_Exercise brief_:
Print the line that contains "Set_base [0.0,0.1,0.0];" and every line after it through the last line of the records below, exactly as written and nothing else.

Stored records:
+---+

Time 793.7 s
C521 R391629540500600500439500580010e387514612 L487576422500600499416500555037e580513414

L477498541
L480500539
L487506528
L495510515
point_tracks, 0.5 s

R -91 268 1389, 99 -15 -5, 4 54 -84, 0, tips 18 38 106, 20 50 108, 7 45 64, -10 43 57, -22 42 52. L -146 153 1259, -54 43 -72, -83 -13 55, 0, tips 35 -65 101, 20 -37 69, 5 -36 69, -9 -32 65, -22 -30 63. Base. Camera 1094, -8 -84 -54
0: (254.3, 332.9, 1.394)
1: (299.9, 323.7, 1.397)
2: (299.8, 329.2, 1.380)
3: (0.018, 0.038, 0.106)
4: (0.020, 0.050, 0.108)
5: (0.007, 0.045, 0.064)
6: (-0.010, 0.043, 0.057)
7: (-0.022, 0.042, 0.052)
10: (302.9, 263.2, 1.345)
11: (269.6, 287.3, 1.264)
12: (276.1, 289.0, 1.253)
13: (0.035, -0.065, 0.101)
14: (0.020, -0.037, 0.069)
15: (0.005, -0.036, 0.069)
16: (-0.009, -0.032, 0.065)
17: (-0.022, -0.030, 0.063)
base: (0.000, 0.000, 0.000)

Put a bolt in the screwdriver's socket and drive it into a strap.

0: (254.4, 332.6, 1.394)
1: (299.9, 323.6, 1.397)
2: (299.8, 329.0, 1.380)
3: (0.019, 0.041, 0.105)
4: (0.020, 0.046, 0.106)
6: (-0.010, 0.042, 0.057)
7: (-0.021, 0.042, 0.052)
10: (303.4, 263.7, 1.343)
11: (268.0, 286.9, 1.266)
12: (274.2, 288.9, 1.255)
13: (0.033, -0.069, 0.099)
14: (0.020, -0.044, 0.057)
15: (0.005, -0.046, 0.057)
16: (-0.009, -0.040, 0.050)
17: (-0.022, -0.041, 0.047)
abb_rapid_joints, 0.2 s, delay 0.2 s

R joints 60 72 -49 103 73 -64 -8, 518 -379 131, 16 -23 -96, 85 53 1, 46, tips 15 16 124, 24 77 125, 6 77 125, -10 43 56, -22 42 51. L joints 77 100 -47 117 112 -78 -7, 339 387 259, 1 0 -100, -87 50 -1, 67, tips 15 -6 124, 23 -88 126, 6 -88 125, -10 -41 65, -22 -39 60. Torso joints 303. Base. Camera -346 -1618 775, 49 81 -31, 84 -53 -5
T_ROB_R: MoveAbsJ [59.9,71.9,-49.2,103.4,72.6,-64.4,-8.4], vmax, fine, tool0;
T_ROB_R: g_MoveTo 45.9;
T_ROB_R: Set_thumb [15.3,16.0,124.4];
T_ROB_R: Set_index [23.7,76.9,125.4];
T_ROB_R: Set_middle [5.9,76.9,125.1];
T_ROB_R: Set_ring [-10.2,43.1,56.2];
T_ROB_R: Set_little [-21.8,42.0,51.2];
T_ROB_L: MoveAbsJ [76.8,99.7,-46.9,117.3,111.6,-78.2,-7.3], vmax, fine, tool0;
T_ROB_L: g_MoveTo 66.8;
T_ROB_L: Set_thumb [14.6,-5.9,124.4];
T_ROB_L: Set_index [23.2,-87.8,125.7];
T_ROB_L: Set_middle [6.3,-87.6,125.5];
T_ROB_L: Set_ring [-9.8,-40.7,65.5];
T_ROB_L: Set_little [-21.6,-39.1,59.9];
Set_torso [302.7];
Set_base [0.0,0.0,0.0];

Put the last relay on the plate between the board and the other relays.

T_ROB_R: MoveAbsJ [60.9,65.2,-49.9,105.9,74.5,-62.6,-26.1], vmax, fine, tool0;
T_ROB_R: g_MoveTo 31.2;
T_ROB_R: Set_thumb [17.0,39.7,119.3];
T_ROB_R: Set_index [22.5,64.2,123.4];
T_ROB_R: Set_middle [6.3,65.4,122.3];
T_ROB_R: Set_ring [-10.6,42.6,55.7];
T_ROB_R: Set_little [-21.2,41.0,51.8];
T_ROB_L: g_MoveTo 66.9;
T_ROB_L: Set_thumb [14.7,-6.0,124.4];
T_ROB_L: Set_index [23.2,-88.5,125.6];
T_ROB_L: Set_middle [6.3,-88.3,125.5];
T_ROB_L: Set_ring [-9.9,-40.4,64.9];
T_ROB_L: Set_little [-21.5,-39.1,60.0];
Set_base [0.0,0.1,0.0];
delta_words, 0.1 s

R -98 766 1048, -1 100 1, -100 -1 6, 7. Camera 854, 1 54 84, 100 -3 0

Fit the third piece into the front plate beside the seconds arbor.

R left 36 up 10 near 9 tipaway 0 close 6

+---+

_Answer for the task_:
Set_base [0.0,0.1,0.0];
delta_words, 0.1 s

R -98 766 1048, -1 100 1, -100 -1 6, 7. Camera 854, 1 54 84, 100 -3 0

Fit the third piece into the front plate beside the seconds arbor.

R left 36 up 10 near 9 tipaway 0 close 6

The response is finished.